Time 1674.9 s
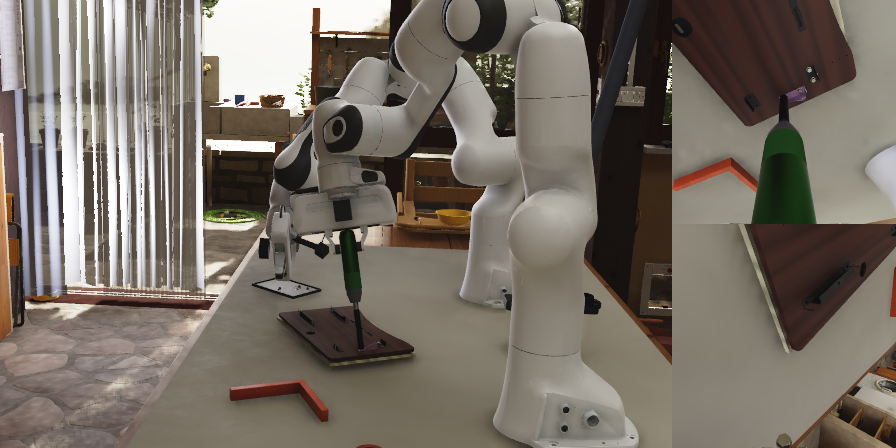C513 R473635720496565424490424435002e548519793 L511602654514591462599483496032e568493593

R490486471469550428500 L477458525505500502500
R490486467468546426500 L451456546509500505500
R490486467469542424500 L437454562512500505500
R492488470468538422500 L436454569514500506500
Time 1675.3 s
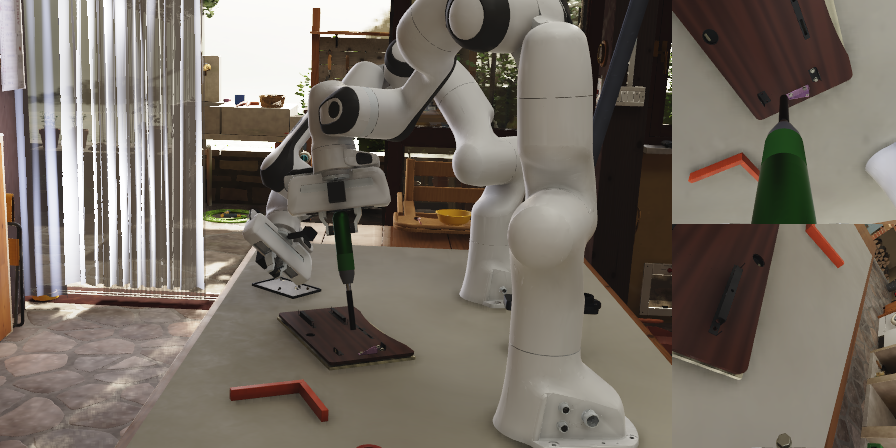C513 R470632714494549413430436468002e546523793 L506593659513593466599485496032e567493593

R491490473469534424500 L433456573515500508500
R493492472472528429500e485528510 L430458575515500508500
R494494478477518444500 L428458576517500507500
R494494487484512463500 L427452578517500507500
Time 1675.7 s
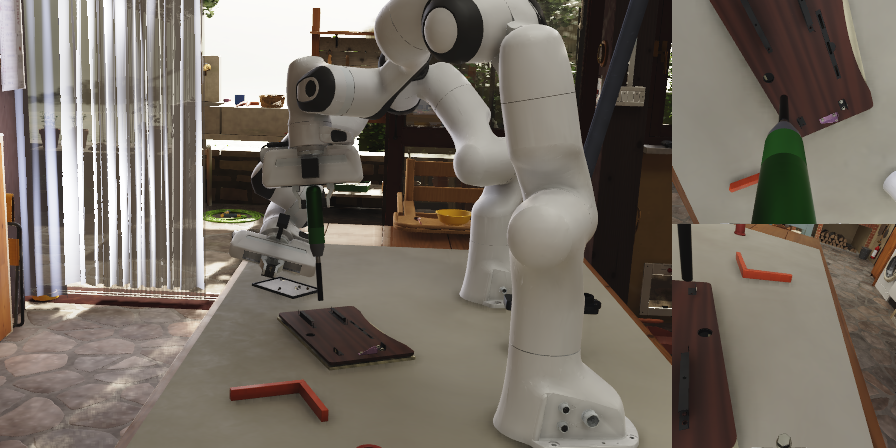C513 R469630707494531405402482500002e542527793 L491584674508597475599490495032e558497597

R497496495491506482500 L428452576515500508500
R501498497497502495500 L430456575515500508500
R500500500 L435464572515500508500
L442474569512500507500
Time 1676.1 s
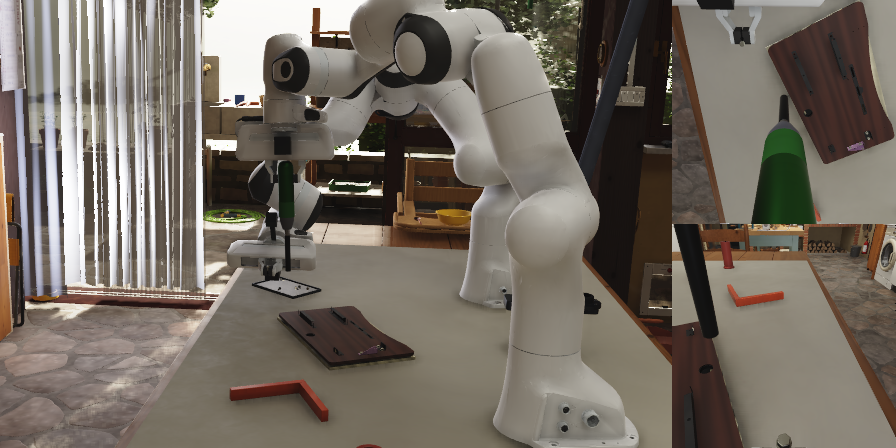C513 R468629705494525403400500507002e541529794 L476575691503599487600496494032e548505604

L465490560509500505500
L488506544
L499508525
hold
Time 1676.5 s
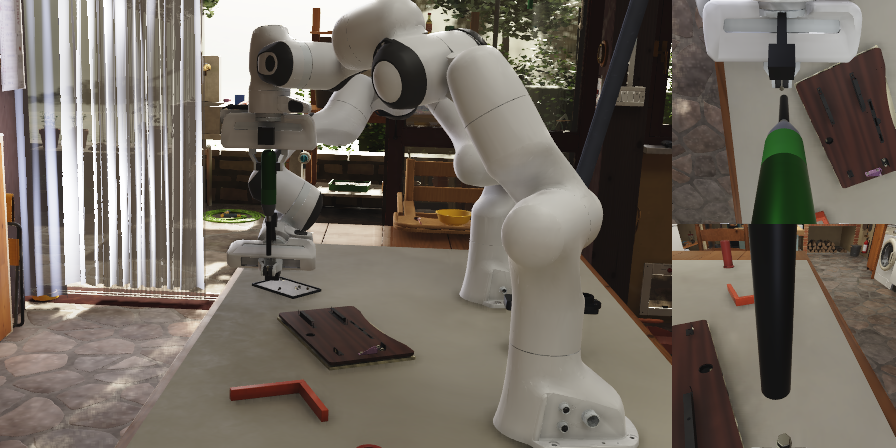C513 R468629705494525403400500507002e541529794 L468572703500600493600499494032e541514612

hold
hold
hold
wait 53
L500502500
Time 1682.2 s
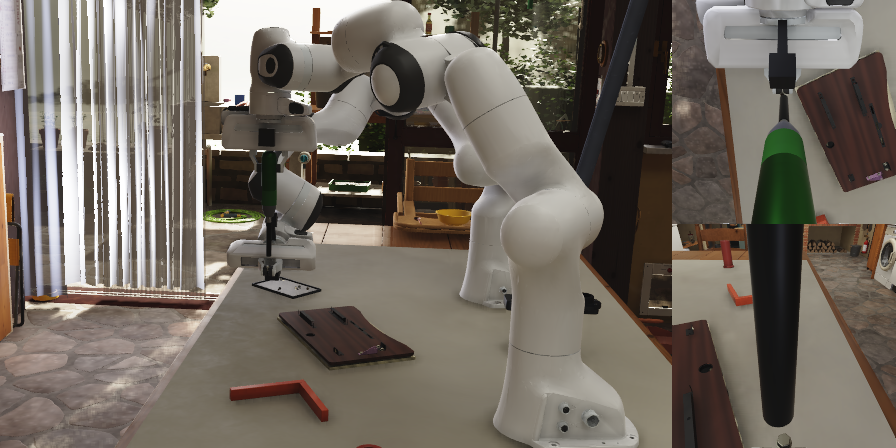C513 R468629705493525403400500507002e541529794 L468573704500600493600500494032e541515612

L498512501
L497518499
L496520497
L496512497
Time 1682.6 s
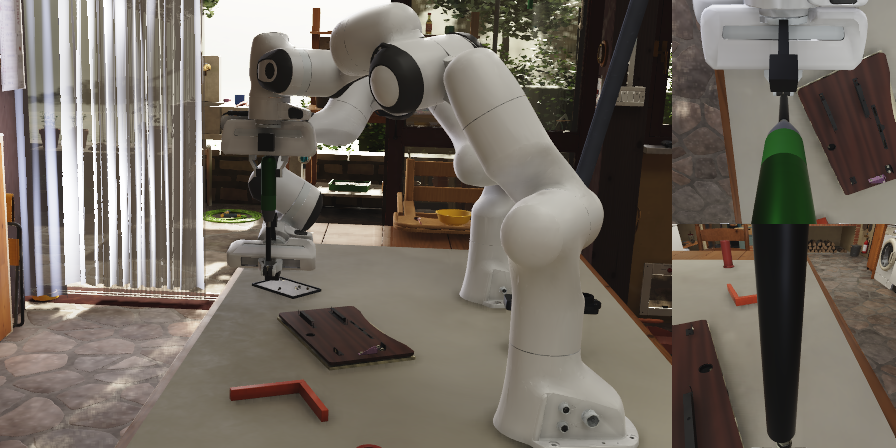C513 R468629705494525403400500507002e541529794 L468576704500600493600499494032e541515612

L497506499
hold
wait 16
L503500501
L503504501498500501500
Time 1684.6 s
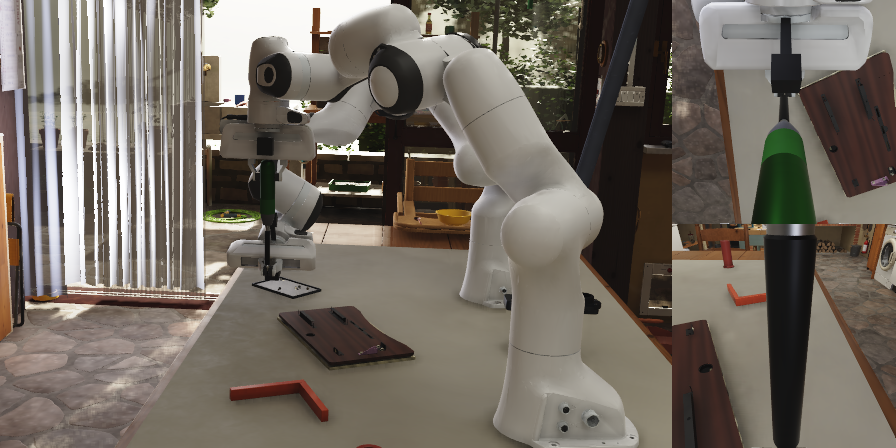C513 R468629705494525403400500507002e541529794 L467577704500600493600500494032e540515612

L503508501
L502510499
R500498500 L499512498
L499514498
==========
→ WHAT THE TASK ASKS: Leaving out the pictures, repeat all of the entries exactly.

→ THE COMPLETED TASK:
Time 1674.9 s
C513 R473635720496565424490424435002e548519793 L511602654514591462599483496032e568493593

R490486471469550428500 L477458525505500502500
R490486467468546426500 L451456546509500505500
R490486467469542424500 L437454562512500505500
R492488470468538422500 L436454569514500506500
Time 1675.3 s
C513 R470632714494549413430436468002e546523793 L506593659513593466599485496032e567493593

R491490473469534424500 L433456573515500508500
R493492472472528429500e485528510 L430458575515500508500
R494494478477518444500 L428458576517500507500
R494494487484512463500 L427452578517500507500
Time 1675.7 s
C513 R469630707494531405402482500002e542527793 L491584674508597475599490495032e558497597

R497496495491506482500 L428452576515500508500
R501498497497502495500 L430456575515500508500
R500500500 L435464572515500508500
L442474569512500507500
Time 1676.1 s
C513 R468629705494525403400500507002e541529794 L476575691503599487600496494032e548505604

L465490560509500505500
L488506544
L499508525
hold
Time 1676.5 s
C513 R468629705494525403400500507002e541529794 L468572703500600493600499494032e541514612

hold
hold
hold
wait 53
L500502500
Time 1682.2 s
C513 R468629705493525403400500507002e541529794 L468573704500600493600500494032e541515612

L498512501
L497518499
L496520497
L496512497
Time 1682.6 s
C513 R468629705494525403400500507002e541529794 L468576704500600493600499494032e541515612

L497506499
hold
wait 16
L503500501
L503504501498500501500
Time 1684.6 s
C513 R468629705494525403400500507002e541529794 L467577704500600493600500494032e540515612

L503508501
L502510499
R500498500 L499512498
L499514498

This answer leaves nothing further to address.